Hovering in the narrative background of these novels as a sort of spectral trace are the left-populists whose suppression allowed for the evolution of the Mexican society that Mendoza represents in this somewhat dystopian manner. Twice in Silver Bullets, the first volume of the series, a statue of the Mexican revolutionary leader and populist land reformer Emiliano Zapata is mentioned in the course of Mendieta’s peregrinations across Culiacán in search of the identity of a killer (2015 [2008]: 162, 202). Both times the Zapata statue is described as receding into the background as Mendieta drives along, thus symbolizing the way in which the egalitarianism, economic justice, and revolutionary change that Zapata represents is fading into Mexico’s increasingly distant past. 2 In the absence of this kind of progressive social force, everyday people in Mendoza’s novels often find themselves trapped between the repressive arm of the state and the havoc wrought by narco-traffickers as they try to maintain their lucrative empires in the face of Mexico’s War on Drugs. One of these people, a gardener whom Lefty talks up in search of clues in The Acid Test, says that he dislikes and avoids the police because of their role in the suppression of leftist activists (2017a [2011]: 196): “Years ago they arrested my son and I never saw him again. A good boy, no doubt. 3 He was a student leader, I never understood what he did wrong, all he did was dream. My older brother had to flee the country and to this day he can’t come back. Was he a leader too? A guerrilla.” These questions of dreaming/idealism and its absence crop up continually when the leftists purged during Mexico’s dirty war are evoked, and it receives its most focused treatment through the figure mentioned here—Lefty’s exiled brother Enrique Mendieta.

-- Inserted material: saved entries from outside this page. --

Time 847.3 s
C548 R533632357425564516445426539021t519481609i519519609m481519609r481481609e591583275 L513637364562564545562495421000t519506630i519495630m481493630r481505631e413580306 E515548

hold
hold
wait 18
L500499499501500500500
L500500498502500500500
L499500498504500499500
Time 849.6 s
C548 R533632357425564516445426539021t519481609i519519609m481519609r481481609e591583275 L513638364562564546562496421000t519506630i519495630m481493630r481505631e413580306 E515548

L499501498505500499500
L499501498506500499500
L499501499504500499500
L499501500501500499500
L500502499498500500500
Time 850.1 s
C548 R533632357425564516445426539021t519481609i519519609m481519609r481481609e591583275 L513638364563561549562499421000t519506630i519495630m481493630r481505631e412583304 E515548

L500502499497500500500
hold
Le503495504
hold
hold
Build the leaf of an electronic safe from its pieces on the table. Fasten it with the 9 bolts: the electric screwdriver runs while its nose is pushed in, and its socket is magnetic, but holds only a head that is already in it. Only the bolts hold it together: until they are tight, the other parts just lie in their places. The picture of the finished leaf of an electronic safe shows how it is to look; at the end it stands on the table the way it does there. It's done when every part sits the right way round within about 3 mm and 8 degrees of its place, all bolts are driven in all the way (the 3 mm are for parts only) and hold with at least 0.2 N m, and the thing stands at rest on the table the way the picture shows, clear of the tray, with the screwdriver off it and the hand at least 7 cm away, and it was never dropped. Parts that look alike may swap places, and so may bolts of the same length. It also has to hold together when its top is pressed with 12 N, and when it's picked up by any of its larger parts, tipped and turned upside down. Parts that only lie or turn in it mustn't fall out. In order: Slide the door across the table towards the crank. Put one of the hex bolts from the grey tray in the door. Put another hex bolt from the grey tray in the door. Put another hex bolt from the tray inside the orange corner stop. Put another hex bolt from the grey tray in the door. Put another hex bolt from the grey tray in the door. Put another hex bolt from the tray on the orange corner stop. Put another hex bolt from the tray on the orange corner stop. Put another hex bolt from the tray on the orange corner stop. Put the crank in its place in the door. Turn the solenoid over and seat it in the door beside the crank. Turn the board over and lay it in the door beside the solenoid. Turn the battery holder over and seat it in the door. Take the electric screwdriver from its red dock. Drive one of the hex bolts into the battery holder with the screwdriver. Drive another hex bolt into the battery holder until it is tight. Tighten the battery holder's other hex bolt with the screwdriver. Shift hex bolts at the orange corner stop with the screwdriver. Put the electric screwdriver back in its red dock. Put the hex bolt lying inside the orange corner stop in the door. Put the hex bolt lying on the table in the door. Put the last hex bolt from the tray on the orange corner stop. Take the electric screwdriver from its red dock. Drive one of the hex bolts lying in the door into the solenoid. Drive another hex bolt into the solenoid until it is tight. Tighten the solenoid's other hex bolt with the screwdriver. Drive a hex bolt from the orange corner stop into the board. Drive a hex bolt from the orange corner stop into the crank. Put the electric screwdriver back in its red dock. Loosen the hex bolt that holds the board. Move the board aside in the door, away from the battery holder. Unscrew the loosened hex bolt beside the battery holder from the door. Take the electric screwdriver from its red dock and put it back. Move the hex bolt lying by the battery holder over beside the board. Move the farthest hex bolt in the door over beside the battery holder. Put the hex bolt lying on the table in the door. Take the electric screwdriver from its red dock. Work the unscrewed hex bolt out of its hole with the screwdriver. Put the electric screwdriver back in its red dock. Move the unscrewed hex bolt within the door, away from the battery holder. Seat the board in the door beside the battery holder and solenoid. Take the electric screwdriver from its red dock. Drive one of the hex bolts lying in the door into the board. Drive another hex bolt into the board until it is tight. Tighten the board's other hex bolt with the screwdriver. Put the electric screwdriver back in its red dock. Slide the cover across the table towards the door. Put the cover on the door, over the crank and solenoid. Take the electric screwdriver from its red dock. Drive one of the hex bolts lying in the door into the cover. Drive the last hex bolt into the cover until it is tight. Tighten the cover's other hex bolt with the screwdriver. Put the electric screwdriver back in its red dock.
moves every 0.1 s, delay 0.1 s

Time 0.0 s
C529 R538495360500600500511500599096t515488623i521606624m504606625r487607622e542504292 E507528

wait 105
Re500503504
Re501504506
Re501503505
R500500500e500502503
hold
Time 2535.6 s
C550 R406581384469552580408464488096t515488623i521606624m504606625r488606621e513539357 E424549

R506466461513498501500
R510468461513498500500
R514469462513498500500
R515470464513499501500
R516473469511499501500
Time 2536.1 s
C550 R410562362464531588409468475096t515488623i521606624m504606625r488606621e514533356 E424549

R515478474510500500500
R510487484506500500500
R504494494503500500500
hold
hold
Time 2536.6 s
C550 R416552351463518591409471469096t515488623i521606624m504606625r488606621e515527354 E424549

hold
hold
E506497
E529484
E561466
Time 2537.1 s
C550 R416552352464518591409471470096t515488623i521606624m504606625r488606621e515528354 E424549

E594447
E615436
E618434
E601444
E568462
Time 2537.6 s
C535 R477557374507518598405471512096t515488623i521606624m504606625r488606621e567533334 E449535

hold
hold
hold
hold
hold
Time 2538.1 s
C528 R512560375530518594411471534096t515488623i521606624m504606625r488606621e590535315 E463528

When Enrique is first mentioned in Silver Bullets, he is in no way associated with the progressive youth radicalism of late-1960s/1970s Mexico; rather, he is presented as one of the many members of a diasporic transnational Mexico that spans both sides of the border with the United States. His rationale for emigrating was that his lover had died, and for 12 years he has been living in Oregon, where he waxes nostalgic about Culiacán over the telephone to Lefty and is spending his middle age “going to fat” (2015 [2008]: 37). Later Silver Bullets introduces a childhood friend of Lefty’s, Foreman Castelo, a former “urban guerrilla” who left behind social reform for entrepreneurship, starting a murder-for-hire business (130). Castelo represents the devolution from idealistic social reformism to mercenary individualist egotism sans moral calculus. In The Acid Test, the next volume in the series, when Castelo appears no mention is made of this past radicalism; rather, the role of former leftist guerrilla is transferred with a somewhat different thematic function to Enrique Mendieta. When Lefty encounters a close friend of his brother’s from their old neighborhood, he asks him, “Is it true the two of you were guerrillas?” and receives the jocular evasive but affirmative response “Sure, I trained Subcommander Marcos” (2017a [2011]: 131). 4 While the text does not outline the former political program or guerrilla actions of Enrique and his comrade, 5 noting only that they purchased firearms and “liberated” at least one motor vehicle (247, 248), it leaves for a time the implication that Enrique went into exile to escape the government-sponsored mass program of imprisonment, torture, and even murder of leftist dissidents during the period. 6 But though in Kissing the Detective (2016: 201) Enrique mentions having escaped from the “antiguerrilla police twice” during his time as a young militant activist, it turns out that he has had to leave Mexico for the United States because he murdered the priest who had molested a juvenile Lefty (2017a [2011]: 247).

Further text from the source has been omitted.